The nightly CI build fails due the long standing possible circular locking dependency detected. IIRC, there was not a lot of progress on this for a quite a while. Maybe we should have something which annotates the tests and doesn't fail it completely.
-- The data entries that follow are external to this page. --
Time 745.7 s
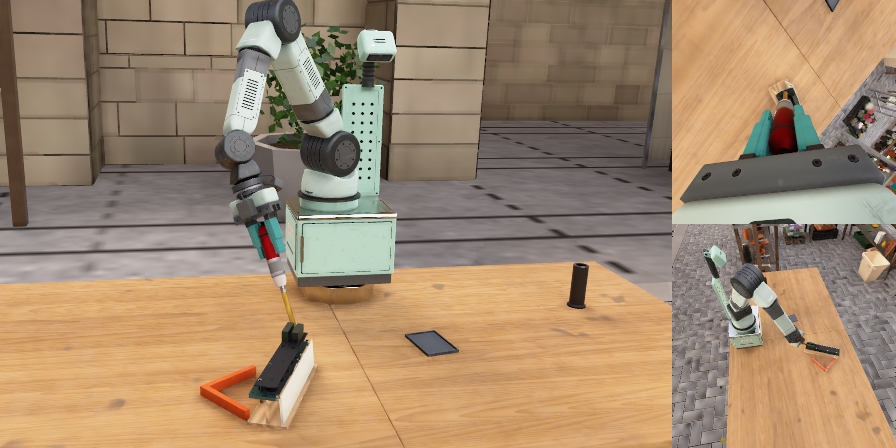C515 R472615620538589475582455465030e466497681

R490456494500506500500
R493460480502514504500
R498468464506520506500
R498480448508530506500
Obviously, the best thing would be to fix it...

CC: @kawasaki

[  704.361362] run blktests nvme/005 at 2026-02-25 03:47:54
[  704.532546] loop0: detected capacity change from 0 to 2097152
[  704.595709] nvmet: adding nsid 1 to subsystem blktests-subsystem-1
[  704.671982] nvmet_tcp: enabling port 0 (10.0.2.2:4420)
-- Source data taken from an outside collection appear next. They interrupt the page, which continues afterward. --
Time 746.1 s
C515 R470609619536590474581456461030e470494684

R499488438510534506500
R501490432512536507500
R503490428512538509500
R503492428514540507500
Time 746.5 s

[  704.856746] nvmet: Created nvm controller 1 for subsystem blktests-subsystem-1 for NQN nqn.2014-08.org.nvmexpress:uuid:0f01fb42-9f7f-4856-b0b3-51e60b8de349.
[  704.872976] nvme nvme2: creating 4 I/O queues.
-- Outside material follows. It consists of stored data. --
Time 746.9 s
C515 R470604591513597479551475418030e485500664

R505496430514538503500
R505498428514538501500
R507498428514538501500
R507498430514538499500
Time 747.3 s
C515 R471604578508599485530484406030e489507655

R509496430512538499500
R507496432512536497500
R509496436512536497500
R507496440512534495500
[  704.889641] nvme nvme2: mapped 4/0/0 default/read/poll queues.
[  704.902269] nvme nvme2: new ctrl: NQN "blktests-subsystem-1", addr 10.0.2.2:4420, hostnqn: nqn.2014-08.org.nvmexpress:uuid:0f01fb42-9f7f-4856-b0b3-51e60b8de349

[  705.442498] ======================================================
[  705.443855] WARNING: possible circular locking dependency detected
[  705.445329] 7.0.0-rc1 #1 Tainted: G            E      
[  705.446756] ------------------------------------------------------
[  705.448647] kworker/0:1/5932 is trying to acquire lock:
[  705.450324] ffffffff86625be0 (fs_reclaim){+.+.}-{0:0}, at: kmem_cache_alloc_node_noprof+0x54/0x6e0
[  705.451991] 
               but task is already holding lock:
[  705.454264] ffff888119164218 (sk_lock-AF_INET-NVME){+.+.}-{0:0}, at: tcp_close+0x18/0xc0
[  705.456269] 
               which lock already depends on the new lock.

[  705.459875] 
               the existing dependency chain (in reverse order) is:
[  705.461860] 
               -> #4 (sk_lock-AF_INET-NVME){+.+.}-{0:0}:
[  705.463431]        __lock_acquire+0x55d/0xc00
[  705.464332]        lock_acquire.part.0+0xb7/0x220
[  705.465291]        lock_sock_nested+0x3b/0xe0
[  705.466166]        tcp_sendmsg+0x1d/0x40
[  705.466997]        sock_sendmsg+0x2fb/0x410
[  705.467853]        nvme_tcp_try_send_cmd_pdu+0x5a0/0xc10 [nvme_tcp]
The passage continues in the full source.